Linda Tintle and Bandit
Linda and Bandit. Photo courtesy of Dr. Linda Tintle
It was 1970. I was 15. We had moved to a new home in a rural area, just a few towns over from the suburban neighborhood where I had spent a mostly idyllic childhood, but our new address may as well have been in an alternate universe. My Great Dane, Bandit, had attacked a new friend from my new high school. As we two girls approached my front door in single file with me in the lead, he bashed out the screen door, ran for me, spotted her, sprang through the air knocking her flat on her back on the ground and biting ferociously into her neck. It happened in a few instants and changed everything.
He was scheduled for euthanasia after 10 days of post-bite quarantine in our house. Bandy was my best friend in a world that was wildly out of my control. I had spent 10 days lying with my head on his chest, stroking him, murmuring through tears how much I loved him, how much I would miss him, and sobbing how terribly sorry I was for all of this.
I never doubted that euthanasia was the best choice. He had bitten me once before this episode but that had been when I had thrown my arm between him and another dog in a dogfight. I still bear the scars on my forearm from that over 50 years later. The wide-eyed look of horror on his face the moment he realized he had my arm between his jaws is one I will never forget.
He was a high strung, unpredictable, unneutered 120-lb male and I didn't have the knowledge or skills back then to properly manage his issues and give him the secure boundaries and training he would have needed. Hell, I didn't have the boundaries or discipline to manage myself in that chaotic dysfunction of the 1970s Meyer household.

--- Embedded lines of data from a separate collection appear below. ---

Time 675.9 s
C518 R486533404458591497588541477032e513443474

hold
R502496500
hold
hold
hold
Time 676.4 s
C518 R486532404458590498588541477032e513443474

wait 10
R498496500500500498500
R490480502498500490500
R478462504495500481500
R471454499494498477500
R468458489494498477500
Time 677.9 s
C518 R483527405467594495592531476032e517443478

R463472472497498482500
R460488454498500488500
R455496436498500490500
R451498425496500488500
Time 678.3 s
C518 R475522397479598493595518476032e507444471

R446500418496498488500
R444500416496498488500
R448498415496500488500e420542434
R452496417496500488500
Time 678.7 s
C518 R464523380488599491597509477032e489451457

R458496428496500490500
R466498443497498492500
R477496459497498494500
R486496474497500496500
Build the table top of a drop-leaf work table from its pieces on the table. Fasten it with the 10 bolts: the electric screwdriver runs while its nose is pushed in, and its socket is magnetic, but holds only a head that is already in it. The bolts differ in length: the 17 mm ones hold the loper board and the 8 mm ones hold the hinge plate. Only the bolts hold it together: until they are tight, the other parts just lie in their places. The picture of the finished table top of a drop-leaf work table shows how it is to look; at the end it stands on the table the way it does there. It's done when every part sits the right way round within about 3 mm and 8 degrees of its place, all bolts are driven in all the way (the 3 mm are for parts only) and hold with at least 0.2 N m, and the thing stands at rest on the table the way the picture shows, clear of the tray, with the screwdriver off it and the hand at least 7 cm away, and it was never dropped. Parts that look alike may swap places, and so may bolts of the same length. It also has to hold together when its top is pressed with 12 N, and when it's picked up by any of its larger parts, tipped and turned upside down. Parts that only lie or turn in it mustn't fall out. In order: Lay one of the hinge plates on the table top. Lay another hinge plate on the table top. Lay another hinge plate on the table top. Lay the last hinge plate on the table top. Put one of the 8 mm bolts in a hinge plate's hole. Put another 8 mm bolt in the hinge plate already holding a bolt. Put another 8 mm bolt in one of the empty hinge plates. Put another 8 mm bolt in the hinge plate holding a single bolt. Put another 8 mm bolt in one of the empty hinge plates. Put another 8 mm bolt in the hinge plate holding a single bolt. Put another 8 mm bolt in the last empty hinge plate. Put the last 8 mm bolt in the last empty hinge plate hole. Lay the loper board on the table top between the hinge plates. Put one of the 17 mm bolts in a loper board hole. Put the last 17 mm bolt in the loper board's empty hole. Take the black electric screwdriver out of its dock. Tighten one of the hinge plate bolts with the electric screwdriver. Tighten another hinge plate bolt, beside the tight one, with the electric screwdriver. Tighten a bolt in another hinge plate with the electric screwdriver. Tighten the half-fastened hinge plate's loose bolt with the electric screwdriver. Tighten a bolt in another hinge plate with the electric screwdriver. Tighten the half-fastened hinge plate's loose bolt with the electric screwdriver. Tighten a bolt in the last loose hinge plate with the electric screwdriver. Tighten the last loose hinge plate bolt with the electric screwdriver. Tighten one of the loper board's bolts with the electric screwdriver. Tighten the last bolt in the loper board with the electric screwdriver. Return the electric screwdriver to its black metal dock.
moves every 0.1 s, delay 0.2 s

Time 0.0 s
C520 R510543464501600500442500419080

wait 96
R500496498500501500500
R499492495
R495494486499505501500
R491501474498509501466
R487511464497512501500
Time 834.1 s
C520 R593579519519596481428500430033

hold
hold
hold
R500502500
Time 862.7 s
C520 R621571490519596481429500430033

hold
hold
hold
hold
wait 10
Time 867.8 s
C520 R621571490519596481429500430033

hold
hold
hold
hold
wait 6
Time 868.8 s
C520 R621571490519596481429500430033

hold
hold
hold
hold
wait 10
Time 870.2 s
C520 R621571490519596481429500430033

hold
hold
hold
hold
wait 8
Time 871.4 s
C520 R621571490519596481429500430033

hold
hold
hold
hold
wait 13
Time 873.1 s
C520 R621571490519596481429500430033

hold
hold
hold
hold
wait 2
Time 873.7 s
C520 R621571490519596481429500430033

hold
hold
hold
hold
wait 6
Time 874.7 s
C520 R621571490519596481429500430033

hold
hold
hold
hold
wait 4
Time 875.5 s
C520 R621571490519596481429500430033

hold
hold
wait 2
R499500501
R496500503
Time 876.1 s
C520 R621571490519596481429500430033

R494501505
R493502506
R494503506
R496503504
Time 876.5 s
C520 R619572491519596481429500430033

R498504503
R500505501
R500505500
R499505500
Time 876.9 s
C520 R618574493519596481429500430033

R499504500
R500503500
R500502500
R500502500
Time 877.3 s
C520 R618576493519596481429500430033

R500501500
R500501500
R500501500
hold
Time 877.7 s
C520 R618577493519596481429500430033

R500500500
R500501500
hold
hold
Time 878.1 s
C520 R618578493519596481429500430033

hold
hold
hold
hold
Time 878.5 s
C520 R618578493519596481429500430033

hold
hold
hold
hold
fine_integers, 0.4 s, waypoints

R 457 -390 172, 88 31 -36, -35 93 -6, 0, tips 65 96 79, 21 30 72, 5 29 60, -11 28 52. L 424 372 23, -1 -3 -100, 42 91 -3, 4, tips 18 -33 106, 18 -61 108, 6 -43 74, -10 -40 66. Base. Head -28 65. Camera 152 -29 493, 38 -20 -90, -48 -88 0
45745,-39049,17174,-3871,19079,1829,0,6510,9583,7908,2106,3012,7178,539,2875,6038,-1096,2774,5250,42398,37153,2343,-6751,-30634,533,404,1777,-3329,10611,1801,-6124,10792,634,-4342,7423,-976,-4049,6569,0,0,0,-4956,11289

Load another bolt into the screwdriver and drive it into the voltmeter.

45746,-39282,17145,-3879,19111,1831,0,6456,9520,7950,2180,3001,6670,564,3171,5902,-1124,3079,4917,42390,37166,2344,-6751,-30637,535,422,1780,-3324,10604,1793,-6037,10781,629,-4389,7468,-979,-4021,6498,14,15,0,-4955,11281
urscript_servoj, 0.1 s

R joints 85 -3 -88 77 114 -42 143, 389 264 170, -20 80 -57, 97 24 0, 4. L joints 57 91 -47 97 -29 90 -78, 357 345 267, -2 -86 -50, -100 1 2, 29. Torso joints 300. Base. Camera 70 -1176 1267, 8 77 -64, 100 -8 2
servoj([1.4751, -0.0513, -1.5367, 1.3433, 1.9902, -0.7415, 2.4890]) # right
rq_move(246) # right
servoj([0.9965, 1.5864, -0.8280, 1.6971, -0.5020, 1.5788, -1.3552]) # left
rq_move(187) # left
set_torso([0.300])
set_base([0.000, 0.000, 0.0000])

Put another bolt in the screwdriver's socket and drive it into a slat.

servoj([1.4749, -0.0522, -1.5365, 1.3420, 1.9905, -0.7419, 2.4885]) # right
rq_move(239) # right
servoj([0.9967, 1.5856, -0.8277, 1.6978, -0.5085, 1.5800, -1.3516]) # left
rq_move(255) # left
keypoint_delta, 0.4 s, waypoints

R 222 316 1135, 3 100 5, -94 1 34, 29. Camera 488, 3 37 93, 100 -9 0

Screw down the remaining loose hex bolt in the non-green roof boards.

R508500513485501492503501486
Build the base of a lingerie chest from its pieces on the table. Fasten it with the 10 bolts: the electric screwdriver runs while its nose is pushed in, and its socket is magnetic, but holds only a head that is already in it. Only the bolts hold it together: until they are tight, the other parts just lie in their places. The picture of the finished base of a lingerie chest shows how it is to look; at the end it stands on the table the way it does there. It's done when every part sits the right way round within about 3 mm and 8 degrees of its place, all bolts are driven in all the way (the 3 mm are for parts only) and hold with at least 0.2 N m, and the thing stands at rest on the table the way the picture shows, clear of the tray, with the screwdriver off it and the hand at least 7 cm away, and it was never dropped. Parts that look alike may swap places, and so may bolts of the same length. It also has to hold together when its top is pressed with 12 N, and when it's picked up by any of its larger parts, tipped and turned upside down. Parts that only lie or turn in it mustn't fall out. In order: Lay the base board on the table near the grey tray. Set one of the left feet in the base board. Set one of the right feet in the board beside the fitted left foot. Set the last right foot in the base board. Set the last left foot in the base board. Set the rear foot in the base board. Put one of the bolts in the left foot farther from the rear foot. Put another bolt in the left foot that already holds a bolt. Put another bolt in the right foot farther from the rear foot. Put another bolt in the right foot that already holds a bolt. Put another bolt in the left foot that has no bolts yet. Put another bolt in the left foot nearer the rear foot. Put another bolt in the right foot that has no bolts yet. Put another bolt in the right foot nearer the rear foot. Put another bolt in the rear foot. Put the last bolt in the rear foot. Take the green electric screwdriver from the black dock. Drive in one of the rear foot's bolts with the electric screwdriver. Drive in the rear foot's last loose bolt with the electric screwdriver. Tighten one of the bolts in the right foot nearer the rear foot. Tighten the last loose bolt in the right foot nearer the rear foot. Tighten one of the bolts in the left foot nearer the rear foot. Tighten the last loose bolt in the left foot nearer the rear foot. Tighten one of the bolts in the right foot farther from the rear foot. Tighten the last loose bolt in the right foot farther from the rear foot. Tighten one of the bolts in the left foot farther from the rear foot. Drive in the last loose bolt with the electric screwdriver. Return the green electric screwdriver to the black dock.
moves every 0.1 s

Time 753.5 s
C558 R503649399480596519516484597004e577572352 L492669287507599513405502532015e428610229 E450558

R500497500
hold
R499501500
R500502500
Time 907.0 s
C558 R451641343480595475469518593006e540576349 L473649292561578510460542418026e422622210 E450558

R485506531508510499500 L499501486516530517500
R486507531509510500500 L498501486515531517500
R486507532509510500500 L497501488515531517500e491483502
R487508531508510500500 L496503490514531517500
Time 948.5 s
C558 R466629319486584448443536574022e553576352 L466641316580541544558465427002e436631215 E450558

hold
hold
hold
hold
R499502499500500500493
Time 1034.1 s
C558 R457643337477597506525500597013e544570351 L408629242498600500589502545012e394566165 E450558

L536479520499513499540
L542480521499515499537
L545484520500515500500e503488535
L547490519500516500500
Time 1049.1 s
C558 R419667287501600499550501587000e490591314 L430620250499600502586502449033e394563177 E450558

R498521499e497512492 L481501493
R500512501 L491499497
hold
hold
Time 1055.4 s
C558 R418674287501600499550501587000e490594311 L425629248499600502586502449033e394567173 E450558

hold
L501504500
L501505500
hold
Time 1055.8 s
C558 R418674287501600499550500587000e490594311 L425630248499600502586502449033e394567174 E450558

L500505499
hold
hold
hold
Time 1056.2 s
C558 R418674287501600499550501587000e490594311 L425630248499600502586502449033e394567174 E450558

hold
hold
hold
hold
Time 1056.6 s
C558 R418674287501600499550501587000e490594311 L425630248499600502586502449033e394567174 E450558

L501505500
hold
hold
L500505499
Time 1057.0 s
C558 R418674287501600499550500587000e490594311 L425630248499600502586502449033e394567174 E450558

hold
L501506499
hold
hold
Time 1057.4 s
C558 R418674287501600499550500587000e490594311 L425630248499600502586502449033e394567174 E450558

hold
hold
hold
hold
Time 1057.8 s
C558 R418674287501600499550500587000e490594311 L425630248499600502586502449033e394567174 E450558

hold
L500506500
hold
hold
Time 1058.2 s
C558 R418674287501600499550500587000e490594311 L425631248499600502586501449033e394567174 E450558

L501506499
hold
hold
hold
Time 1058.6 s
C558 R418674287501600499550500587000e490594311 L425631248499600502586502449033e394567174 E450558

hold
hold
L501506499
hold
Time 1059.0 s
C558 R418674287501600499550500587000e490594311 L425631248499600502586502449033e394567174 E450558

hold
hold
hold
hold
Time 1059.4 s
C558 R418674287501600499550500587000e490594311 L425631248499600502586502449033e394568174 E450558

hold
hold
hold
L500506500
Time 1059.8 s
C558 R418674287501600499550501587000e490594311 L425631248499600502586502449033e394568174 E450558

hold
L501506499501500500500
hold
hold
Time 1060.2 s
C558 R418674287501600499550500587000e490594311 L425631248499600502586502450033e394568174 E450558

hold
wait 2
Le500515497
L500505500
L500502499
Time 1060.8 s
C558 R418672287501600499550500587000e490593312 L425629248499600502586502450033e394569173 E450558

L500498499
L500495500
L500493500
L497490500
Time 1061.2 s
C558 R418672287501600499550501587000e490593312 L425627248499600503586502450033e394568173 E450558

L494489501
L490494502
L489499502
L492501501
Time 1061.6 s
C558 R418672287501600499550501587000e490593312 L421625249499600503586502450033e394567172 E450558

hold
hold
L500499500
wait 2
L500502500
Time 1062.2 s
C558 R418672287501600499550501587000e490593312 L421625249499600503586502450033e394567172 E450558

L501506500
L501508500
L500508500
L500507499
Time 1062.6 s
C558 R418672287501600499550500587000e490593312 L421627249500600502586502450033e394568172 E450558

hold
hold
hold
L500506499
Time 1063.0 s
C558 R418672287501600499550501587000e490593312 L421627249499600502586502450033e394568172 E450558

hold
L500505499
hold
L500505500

My friend's very wealthy father stated that if the dog was put down, he wouldn't sue us since my friend had been terrified but her wounds were minor. But even without that threat, I couldn't live with the idea that he might more seriously injure another person, and I did not have other options. I did not have the ability to keep him or anyone safe.
I was a freshman in high school. I did not get on the bus that morning, the only day that I missed that school year. My mother drove me to Dr. Meincke's office near our old home. I had grown up in the shadow of the veterinary hospital that had bordered our old neighborhood. He had helped me get my Girl Scout badge in animal first aid and restraint. I trusted and admired him. The man never turned away a neighborhood child with an injured bird or squirrel and he shaped how I saw veterinarians and the profession.
We did it on the cement porch outside the hospital entry. He had me squat next to Bandy, hold out the dog's big leg and hold off the vein. I can still vividly recall the bloom of red blood back into the syringe as he checked to see that he was in the vein. He injected the thick solution and time slowed. I gradually felt Bandit slump toward the ground. Time returned to normal speed as I heard my mother wailing and crying hysterically behind Dr. Meincke. As I curled down to cradle Bandit's loose dying body, Dr. Meincke gently lifted me and told me to go comfort my mother, that she needed me more than Bandit did.
I raged internally, a capped off volcano. Mentally screaming in pain at a cruel god, at my mother who should have been there to comfort me instead of vice versa, at everything. Mom drove me to school from there. I approached the principal's office to explain my tardiness. The secretary irritably asked me to explain why I was so late. “I just killed my f*cking dog,” my teenage fury spewed in her face before I blindly ran to my next class.
I thought of all this today as I euthanized a dog with end-stage cancer. As the blood bloomed back into the syringe, I helped him pass over the rainbow bridge as his human wept. Merry meet, merry part, and merry meet again.